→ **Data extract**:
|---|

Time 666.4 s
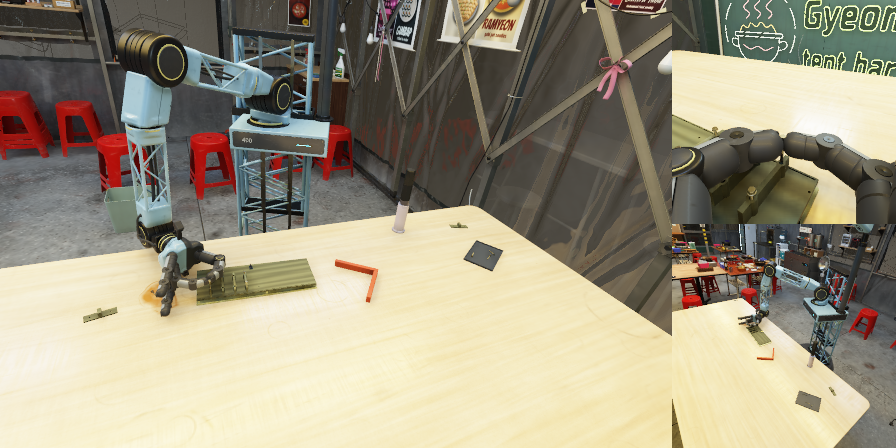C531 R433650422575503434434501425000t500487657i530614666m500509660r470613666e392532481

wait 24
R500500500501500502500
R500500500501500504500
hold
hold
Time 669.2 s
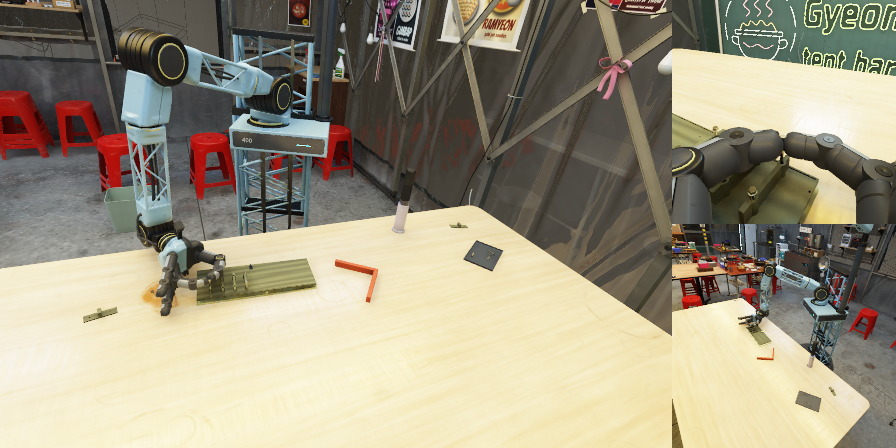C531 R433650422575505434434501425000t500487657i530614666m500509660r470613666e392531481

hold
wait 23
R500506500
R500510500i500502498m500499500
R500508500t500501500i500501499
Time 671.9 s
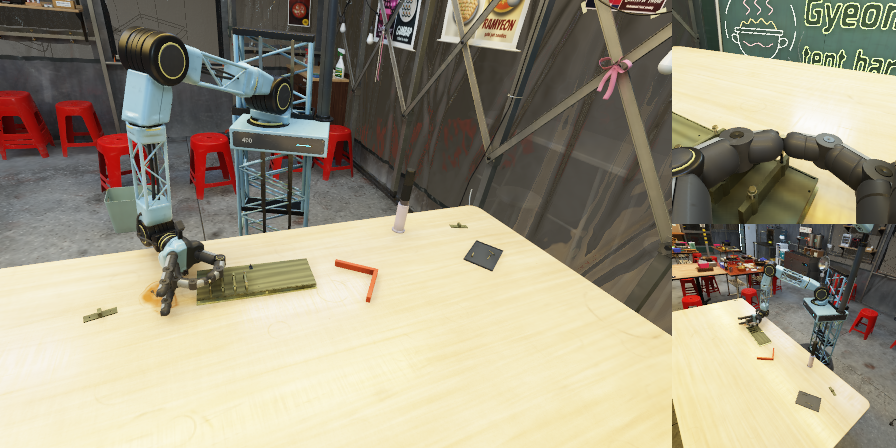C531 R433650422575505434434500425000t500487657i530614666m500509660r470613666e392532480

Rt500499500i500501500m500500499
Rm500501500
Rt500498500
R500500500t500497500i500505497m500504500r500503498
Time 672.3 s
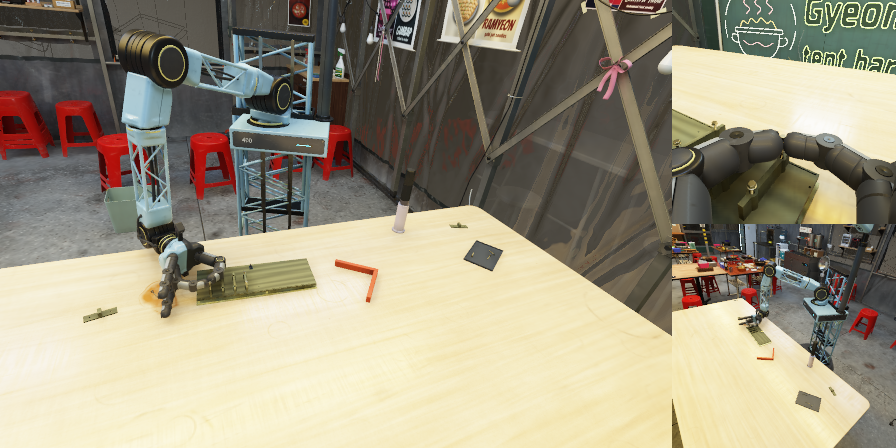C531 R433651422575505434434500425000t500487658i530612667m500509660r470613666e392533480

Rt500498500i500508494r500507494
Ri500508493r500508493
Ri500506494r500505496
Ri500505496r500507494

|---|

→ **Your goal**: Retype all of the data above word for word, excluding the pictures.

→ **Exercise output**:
Time 666.4 s
C531 R433650422575503434434501425000t500487657i530614666m500509660r470613666e392532481

wait 24
R500500500501500502500
R500500500501500504500
hold
hold
Time 669.2 s
C531 R433650422575505434434501425000t500487657i530614666m500509660r470613666e392531481

hold
wait 23
R500506500
R500510500i500502498m500499500
R500508500t500501500i500501499
Time 671.9 s
C531 R433650422575505434434500425000t500487657i530614666m500509660r470613666e392532480

Rt500499500i500501500m500500499
Rm500501500
Rt500498500
R500500500t500497500i500505497m500504500r500503498
Time 672.3 s
C531 R433651422575505434434500425000t500487658i530612667m500509660r470613666e392533480

Rt500498500i500508494r500507494
Ri500508493r500508493
Ri500506494r500505496
Ri500505496r500507494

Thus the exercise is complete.